3.根据权利要求1或权利要求2所述的用途，其中当在没有所述分离的多肽的情况下进行施用时，所述患者对所述抗癌剂无响应。

4. 根据权利要求1至3中任一项所述的用途，其中所述分离的多肽调节人表皮生长因子受体2 (HER2/neu受体)和雌激素受体中的至少一种的表达。

5.根据权利要求1至4中任一项所述的用途，其中针对HER2的所述单克隆抗体是赫赛汀，并且针对HER2的所述缀合抗体是Kadcyla。

6. 分离的多肽在制备用于使有相应需要的患者中的三阴性乳腺癌(TNBC)细胞对至少一种抗癌剂敏感的药物中的用途，所述分离的多肽由SEQ ID NO: 1表示的氨基酸序列组成，其中所述至少一种抗癌剂是针对HER2的单克隆抗体或缀合抗体或他莫昔芬，并且其中所述分离的多肽调节所述患者的人表皮生长因子受体2 (HER2/neu受体)和雌激素受体中的至少一种的表达，从而使所述癌细胞对所述至少一种抗癌剂敏感。
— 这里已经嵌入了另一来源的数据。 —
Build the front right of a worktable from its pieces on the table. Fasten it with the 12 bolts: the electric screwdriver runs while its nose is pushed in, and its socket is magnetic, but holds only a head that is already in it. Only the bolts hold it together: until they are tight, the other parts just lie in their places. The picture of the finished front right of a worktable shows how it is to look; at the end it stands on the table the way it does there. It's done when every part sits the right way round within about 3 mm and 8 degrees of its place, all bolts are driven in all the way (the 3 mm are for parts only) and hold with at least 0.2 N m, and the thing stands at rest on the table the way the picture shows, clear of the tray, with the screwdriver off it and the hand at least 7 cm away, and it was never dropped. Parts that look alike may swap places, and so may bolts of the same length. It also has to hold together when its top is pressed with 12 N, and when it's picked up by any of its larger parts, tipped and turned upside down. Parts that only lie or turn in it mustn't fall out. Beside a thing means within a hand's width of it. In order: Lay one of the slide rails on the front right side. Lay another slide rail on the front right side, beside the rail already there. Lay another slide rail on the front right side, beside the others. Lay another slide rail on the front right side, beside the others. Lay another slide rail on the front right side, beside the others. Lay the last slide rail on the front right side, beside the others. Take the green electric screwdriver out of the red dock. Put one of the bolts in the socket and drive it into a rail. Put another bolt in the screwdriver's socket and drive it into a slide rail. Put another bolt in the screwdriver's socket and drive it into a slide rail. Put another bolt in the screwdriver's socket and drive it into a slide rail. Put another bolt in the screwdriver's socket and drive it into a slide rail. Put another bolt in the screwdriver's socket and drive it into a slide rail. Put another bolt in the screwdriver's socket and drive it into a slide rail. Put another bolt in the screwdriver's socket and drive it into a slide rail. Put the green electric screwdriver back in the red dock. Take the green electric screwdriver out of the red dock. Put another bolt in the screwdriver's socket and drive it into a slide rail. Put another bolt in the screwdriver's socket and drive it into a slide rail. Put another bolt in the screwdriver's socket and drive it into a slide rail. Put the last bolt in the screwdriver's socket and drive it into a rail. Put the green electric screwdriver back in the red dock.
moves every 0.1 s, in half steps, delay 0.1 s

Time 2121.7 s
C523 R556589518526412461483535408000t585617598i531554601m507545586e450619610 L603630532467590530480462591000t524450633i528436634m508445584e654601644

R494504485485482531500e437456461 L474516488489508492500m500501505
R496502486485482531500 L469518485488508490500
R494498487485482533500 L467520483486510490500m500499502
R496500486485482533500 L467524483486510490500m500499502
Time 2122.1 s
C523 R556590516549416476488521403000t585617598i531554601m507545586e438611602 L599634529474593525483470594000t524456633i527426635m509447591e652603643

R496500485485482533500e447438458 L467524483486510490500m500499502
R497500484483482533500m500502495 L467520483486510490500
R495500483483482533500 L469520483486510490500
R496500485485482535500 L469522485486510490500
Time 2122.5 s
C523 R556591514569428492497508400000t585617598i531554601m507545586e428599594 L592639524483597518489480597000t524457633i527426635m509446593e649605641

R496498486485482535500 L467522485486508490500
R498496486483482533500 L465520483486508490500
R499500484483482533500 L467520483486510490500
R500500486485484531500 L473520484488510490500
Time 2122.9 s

7.根据权利要求6所述的用途，其中针对HER2的所述单克隆抗体是赫赛汀，并且针对HER2的所述缀合抗体是Kadcyla。

8.根据权利要求6或7所述的用途，其中，当所述药物被使用时，还向所述患者施用所述至少一种抗癌剂。

9.根据权利要求1至8中任一项所述的用途，其中所述分离的多肽和/或所述至少一种抗癌剂被包含在药物组合物中，所述药物组合物任选地还包含药学上可接受的载体、稀释剂和/或赋形剂。

10.根据权利要求1至9中任一项所述的用途，其中，当所述药物被使用时，所述分离的多肽在所述至少一种抗癌剂的施用之前、与所述至少一种抗癌剂的施用同时地或在所述至少一种抗癌剂的施用之后被施用。

11.以下(i)和(ii)在制备用于治疗有相应需要的患者中的三阴性乳腺癌(TNBC)的试剂盒中的用途：

(i) 分离的多肽和任选地药学上可接受的载体、稀释剂和/或赋形剂，所述分离的多肽由SEQ ID NO: 1表示的氨基酸序列组成；

(ii) 抗癌剂和任选地药学上可接受的载体、稀释剂和/或赋形剂，其中所述抗癌剂是针对HER2的单克隆抗体或缀合抗体、他莫昔芬、多柔比星或顺铂。

12.根据权利要求11所述的用途，其中所述试剂盒还包含使用说明书。

13. 根据权利要求11或权利要求12所述的用途，其中所述抗癌剂与人表皮生长因子受体2 (HER2/neu受体)和雌激素受体中的至少一种直接地或间接地相互作用。

14.根据权利要求11至13中任一项所述的用途，其中针对HER2的所述单克隆抗体是赫赛汀，并且针对HER2的所述缀合抗体是Kadcyla。